Algunas veces no hay más que la distancia de un baño entre ellas, otras veces
un día de viaje. Todas estas islas de piedra están muy bien comunicadas por
caminos. Pero también puedes viajar en un barco de tierra, largo y estrecho
como un gusano, despidiendo humo todo el tiempo y deslizándose muy rápido sobre
caminos de hierro, más rápido que una canoa con doce hombres remando al límite
de velocidad. Pero si quieres llamar a un «tafola», a un amigo que está lejos,
no necesitas caminar o desplazarte hasta él, puedes soplar tus palabras en una
cuerda de metal que corre entre una isla de piedra y otra como una larga enredadera.

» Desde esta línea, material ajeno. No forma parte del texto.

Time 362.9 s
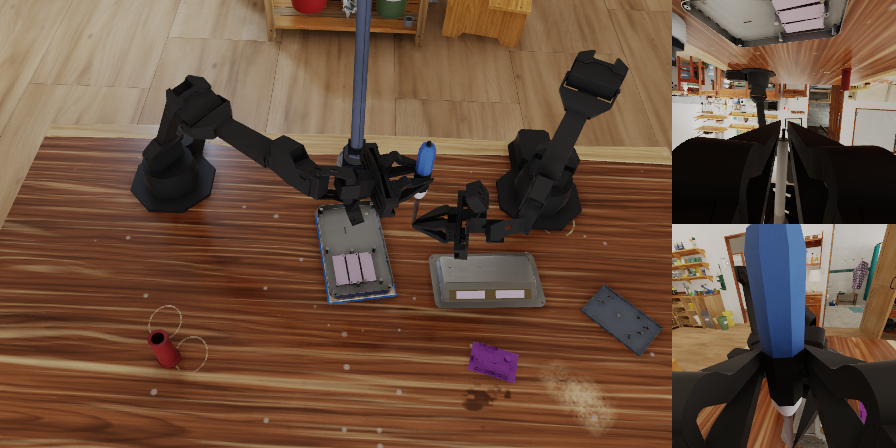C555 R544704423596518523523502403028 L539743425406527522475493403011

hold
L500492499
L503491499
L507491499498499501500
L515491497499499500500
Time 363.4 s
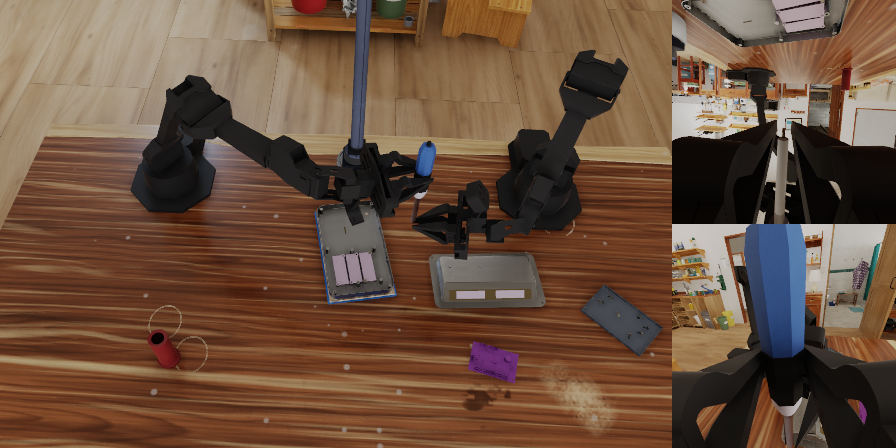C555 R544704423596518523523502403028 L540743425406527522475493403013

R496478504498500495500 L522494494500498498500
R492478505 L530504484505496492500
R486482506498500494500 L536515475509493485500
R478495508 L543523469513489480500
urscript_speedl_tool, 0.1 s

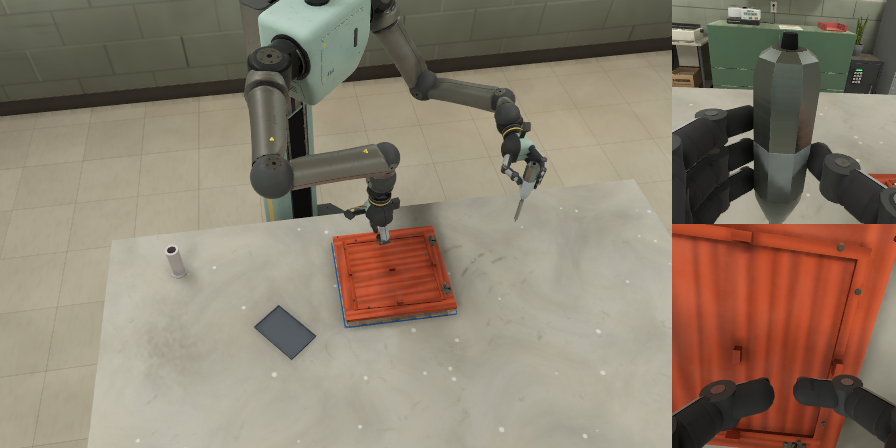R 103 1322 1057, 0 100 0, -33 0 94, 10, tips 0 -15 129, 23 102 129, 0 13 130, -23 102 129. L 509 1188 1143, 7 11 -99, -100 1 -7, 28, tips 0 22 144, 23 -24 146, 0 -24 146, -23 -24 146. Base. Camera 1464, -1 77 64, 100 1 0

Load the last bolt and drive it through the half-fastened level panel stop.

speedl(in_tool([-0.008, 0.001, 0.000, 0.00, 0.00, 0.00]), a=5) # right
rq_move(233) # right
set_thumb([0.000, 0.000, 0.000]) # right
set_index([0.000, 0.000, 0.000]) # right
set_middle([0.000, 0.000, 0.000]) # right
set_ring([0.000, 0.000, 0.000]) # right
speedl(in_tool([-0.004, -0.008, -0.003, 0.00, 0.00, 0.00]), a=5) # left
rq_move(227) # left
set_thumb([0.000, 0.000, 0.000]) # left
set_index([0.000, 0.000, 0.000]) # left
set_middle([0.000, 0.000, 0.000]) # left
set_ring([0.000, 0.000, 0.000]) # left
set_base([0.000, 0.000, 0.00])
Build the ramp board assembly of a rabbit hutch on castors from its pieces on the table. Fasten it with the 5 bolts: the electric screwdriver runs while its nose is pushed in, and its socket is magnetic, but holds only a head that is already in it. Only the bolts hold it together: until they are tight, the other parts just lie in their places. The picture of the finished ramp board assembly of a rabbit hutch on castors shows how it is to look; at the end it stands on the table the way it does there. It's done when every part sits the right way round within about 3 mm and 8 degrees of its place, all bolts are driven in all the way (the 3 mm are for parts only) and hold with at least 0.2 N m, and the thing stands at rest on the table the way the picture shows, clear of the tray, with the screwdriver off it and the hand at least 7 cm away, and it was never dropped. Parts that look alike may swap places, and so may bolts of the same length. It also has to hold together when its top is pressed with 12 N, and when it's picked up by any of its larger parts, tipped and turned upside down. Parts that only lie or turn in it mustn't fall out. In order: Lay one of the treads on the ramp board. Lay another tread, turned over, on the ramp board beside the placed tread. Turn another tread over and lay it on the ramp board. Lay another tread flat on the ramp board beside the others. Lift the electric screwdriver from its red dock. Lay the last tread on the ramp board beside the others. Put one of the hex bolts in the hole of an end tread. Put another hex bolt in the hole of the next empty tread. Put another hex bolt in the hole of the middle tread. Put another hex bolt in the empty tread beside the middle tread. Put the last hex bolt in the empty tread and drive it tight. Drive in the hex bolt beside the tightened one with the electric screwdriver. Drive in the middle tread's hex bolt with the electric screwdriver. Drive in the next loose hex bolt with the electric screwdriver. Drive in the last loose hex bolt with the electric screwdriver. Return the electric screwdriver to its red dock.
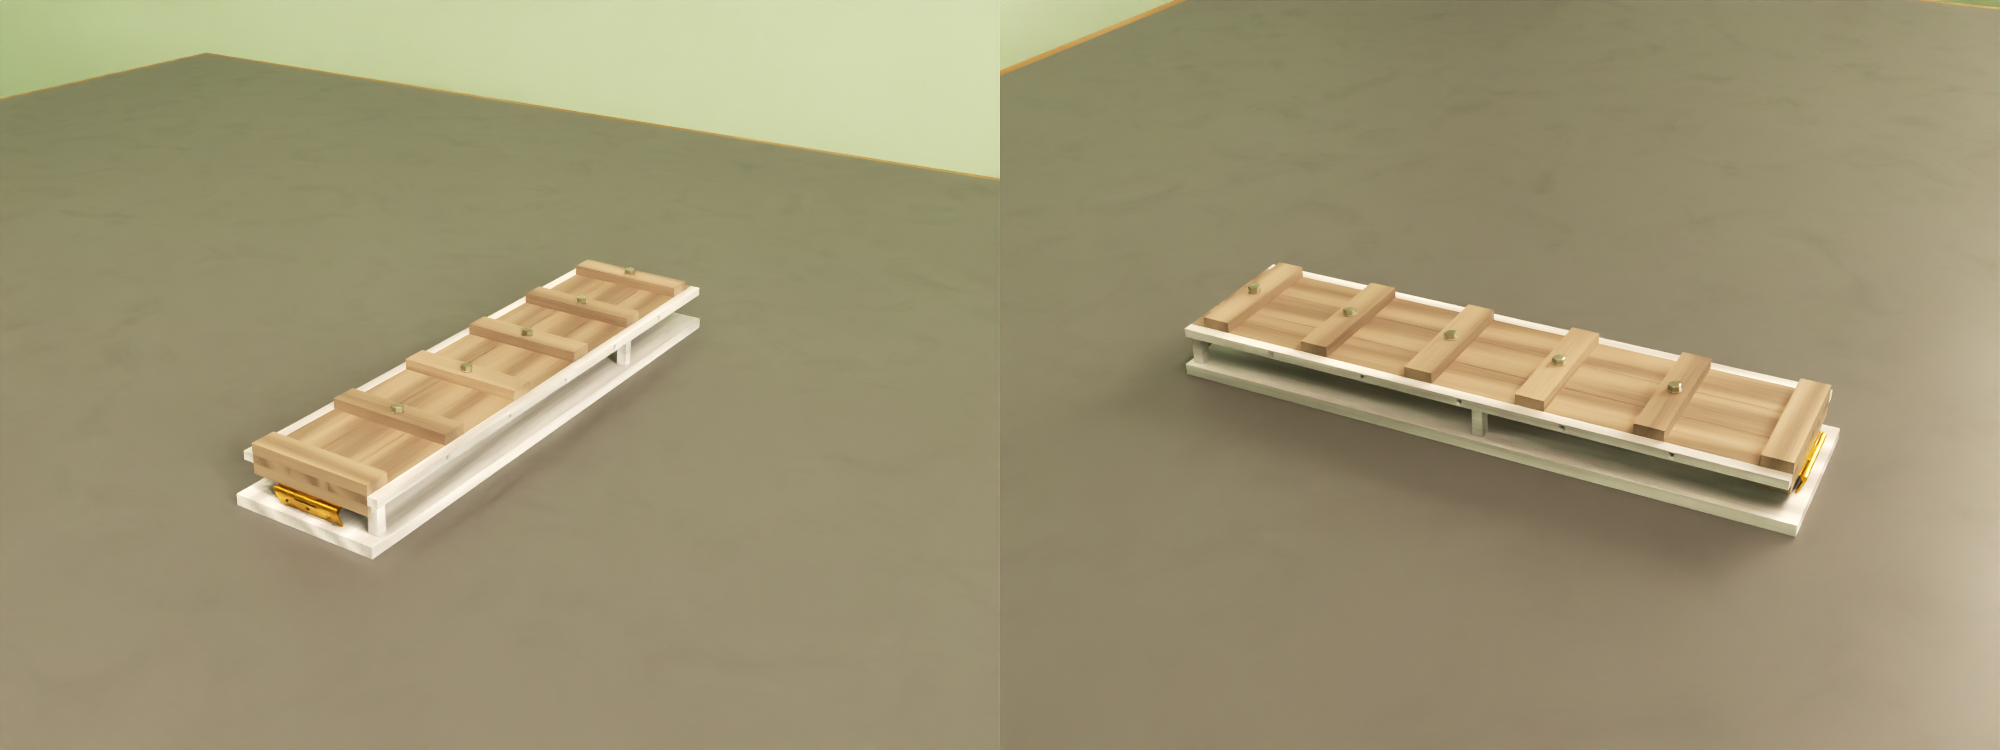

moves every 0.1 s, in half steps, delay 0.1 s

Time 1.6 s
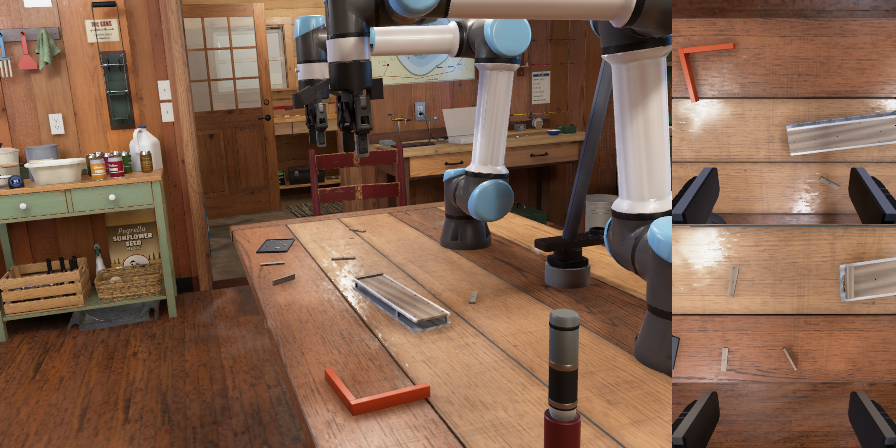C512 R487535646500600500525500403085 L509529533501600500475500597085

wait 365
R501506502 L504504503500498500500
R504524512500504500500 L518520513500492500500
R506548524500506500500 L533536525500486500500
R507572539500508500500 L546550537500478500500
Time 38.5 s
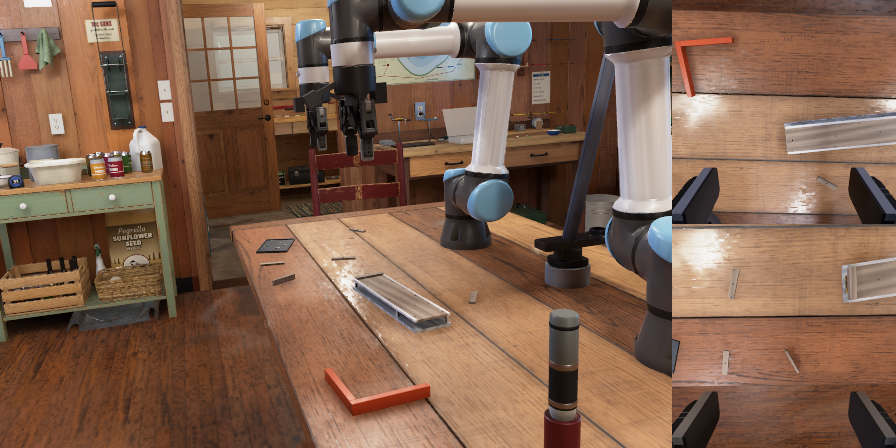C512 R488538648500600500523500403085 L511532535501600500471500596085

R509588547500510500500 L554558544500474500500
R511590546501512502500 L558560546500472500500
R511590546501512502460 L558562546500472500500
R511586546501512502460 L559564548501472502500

Más rápido de lo que un pájaro puede volar llegarán a su destino.
Entre estas
islas de piedras se encuentra la verdadera tierra llamada Europa. Fuera de
allí, hay regiones tan bellas y fértiles como nuestras islas, donde hay
pájaros, ríos y bosques y también pueblos de verdad.
En estos
pueblos vive otra gente que en las ciudades, gente de carácter diferente. Se
les llama gente de campo. Tienen manos más grandes y taparrabos más sucios. Su
vida es mucho más saludable y hermosa que la de la gente de las grietas, pero
no se dan cuenta. Están celosos de la gente de la ciudad, a los que llaman
huesos-gandules porque no trabajan la tierra, ni plantan las frutas o las
recogen. Viven en animosidad unos contra otros porque tienen que darles comida
de sus tierras, coger las frutas para que la gente de las grietas se las coma y
criar y cuidar al ganado hasta que haya engordado y entonces compartirlo con
los otros. Naturalmente, es difícil proveer a toda esa gente de la ciudad de
comida y no entienden, con razón, por qué esos huesos-gandules llevan
taparrabos más limpios y por qué tienen manos más bellas y blancas que ellos, y
por qué no tienen que sudar al sol y tiritar en la fría lluvia.
A la gente de
las grietas no les importa mucho todo esto. Están convencidos de que tienen más
derechos que la gente del campo y de que su trabajo es más importante que
plantar legumbres en la tierra. A pesar de todo, este conflicto entre los
Papalagi no es lo suficientemente serio para acabar en guerra. Pero ya vivan en
el campo o en las grietas, a los Papalagi les gustan en general las cosas tal
como son. El hombre del campo admira las viviendas de la gente de las grietas
cuando ocasionalmente va allí, y la gente de las grietas gorgea y canta todo su
poderío cuando pasa por un pueblo. La gente de las grietas permite a la gente
del campo cebar sus cerdos artificialmente, y la gente del campo les deja
construir sus canastas de piedra y regocijarse en ello.
Pero nosotros,
niños libres del sol y de la luz, permaneceremos leales al Gran Espíritu y no
oprimiremos nuestros corazones con piedras pesadas. Sólo gente enferma y
perdida que se ha alejado de la mano de Dios puede vivir en grietas, donde el
sol, el viento y la luz no pueden entrar. Con placer dejamos al Papalagi su
dudosa felicidad, pero nos defenderemos contra sus esfuerzos de construir
canastas de piedra también en nuestro soleado país y de matar la alegría de la
vida con rocas, grietas, suciedad, ruido, humo y polvo, como es su intención.